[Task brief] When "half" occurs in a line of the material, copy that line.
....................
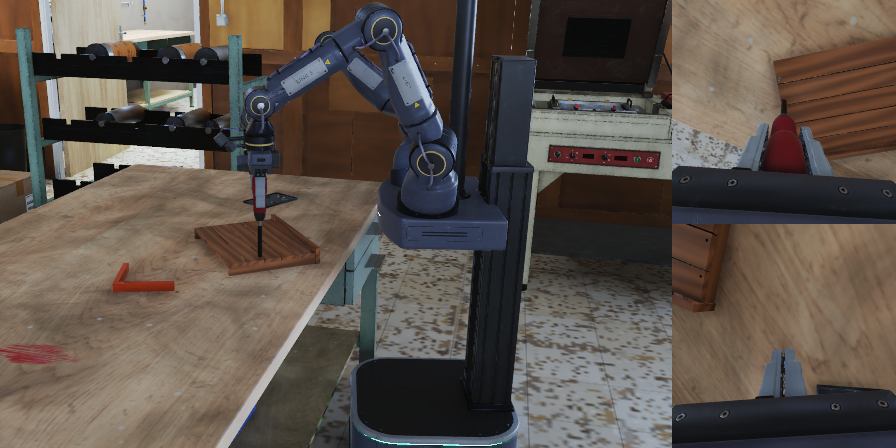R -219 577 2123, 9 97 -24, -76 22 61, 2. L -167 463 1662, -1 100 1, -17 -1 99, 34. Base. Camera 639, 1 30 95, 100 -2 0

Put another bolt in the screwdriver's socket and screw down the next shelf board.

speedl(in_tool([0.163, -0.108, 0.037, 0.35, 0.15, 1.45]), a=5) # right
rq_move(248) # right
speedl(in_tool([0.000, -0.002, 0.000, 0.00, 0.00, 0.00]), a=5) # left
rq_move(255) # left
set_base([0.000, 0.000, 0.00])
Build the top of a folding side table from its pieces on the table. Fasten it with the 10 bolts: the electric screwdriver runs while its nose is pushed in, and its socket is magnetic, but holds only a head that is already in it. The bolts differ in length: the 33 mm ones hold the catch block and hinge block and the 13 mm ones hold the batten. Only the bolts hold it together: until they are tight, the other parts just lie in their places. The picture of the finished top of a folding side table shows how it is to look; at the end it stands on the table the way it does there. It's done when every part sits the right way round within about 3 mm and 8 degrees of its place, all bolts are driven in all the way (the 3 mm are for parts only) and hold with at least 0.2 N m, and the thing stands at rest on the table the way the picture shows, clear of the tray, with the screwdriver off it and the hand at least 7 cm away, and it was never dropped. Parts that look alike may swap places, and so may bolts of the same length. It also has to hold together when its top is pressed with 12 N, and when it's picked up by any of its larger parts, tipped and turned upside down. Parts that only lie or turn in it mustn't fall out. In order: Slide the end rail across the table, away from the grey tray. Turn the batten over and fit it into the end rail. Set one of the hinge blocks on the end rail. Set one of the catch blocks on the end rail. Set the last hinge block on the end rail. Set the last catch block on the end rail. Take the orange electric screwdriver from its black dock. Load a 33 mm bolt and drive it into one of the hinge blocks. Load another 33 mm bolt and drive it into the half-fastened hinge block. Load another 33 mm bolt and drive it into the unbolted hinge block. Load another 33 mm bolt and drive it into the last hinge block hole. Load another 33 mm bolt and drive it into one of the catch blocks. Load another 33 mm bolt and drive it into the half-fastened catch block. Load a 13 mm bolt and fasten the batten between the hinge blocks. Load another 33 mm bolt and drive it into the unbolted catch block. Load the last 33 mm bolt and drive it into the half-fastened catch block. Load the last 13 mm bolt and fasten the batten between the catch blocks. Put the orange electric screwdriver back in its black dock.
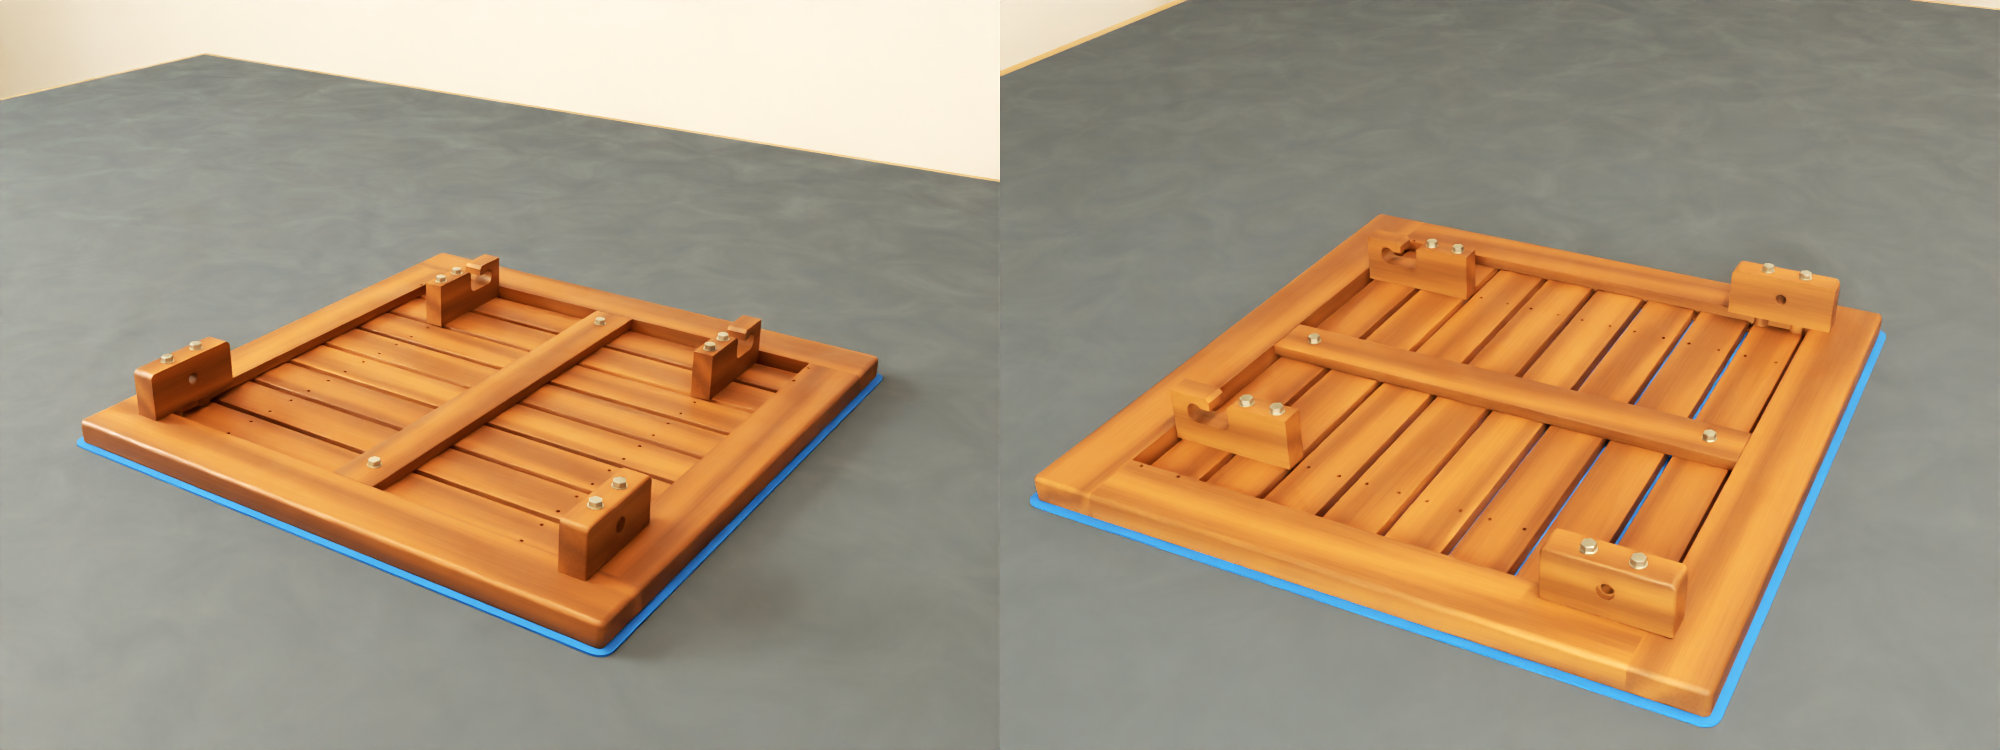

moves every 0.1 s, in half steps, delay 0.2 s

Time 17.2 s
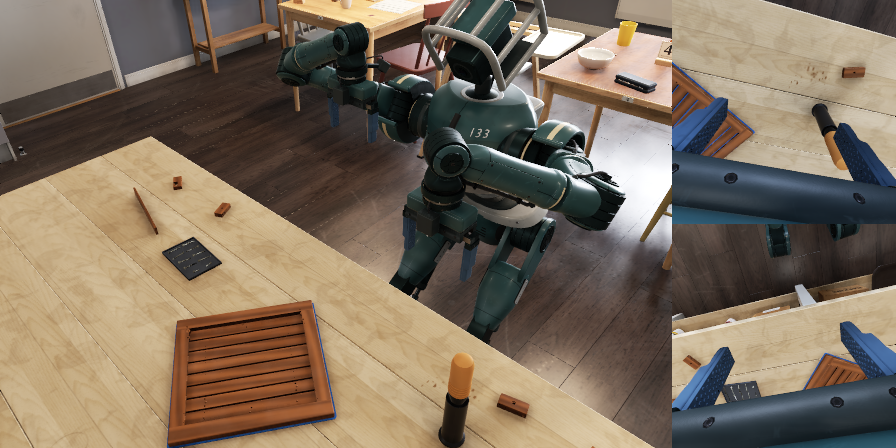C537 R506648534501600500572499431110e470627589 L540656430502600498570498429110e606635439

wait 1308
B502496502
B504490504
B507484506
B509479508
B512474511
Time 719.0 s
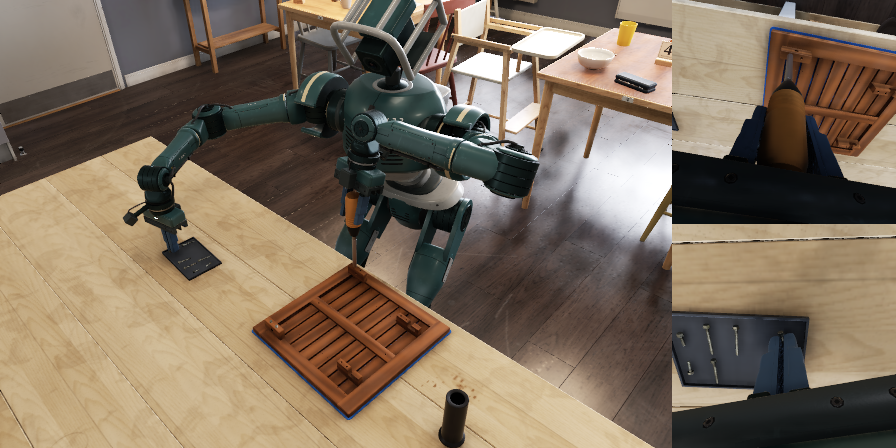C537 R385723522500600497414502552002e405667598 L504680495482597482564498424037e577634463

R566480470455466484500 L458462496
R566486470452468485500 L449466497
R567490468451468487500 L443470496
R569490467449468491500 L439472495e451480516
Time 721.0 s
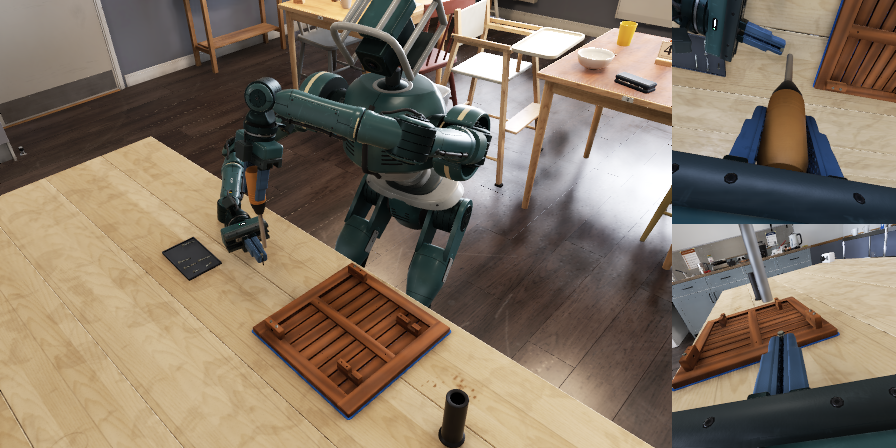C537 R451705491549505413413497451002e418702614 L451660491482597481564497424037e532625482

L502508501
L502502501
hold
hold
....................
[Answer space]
Build the top of a folding side table from its pieces on the table. Fasten it with the 10 bolts: the electric screwdriver runs while its nose is pushed in, and its socket is magnetic, but holds only a head that is already in it. The bolts differ in length: the 33 mm ones hold the catch block and hinge block and the 13 mm ones hold the batten. Only the bolts hold it together: until they are tight, the other parts just lie in their places. The picture of the finished top of a folding side table shows how it is to look; at the end it stands on the table the way it does there. It's done when every part sits the right way round within about 3 mm and 8 degrees of its place, all bolts are driven in all the way (the 3 mm are for parts only) and hold with at least 0.2 N m, and the thing stands at rest on the table the way the picture shows, clear of the tray, with the screwdriver off it and the hand at least 7 cm away, and it was never dropped. Parts that look alike may swap places, and so may bolts of the same length. It also has to hold together when its top is pressed with 12 N, and when it's picked up by any of its larger parts, tipped and turned upside down. Parts that only lie or turn in it mustn't fall out. In order: Slide the end rail across the table, away from the grey tray. Turn the batten over and fit it into the end rail. Set one of the hinge blocks on the end rail. Set one of the catch blocks on the end rail. Set the last hinge block on the end rail. Set the last catch block on the end rail. Take the orange electric screwdriver from its black dock. Load a 33 mm bolt and drive it into one of the hinge blocks. Load another 33 mm bolt and drive it into the half-fastened hinge block. Load another 33 mm bolt and drive it into the unbolted hinge block. Load another 33 mm bolt and drive it into the last hinge block hole. Load another 33 mm bolt and drive it into one of the catch blocks. Load another 33 mm bolt and drive it into the half-fastened catch block. Load a 13 mm bolt and fasten the batten between the hinge blocks. Load another 33 mm bolt and drive it into the unbolted catch block. Load the last 33 mm bolt and drive it into the half-fastened catch block. Load the last 13 mm bolt and fasten the batten between the catch blocks. Put the orange electric screwdriver back in its black dock.
moves every 0.1 s, in half steps, delay 0.2 s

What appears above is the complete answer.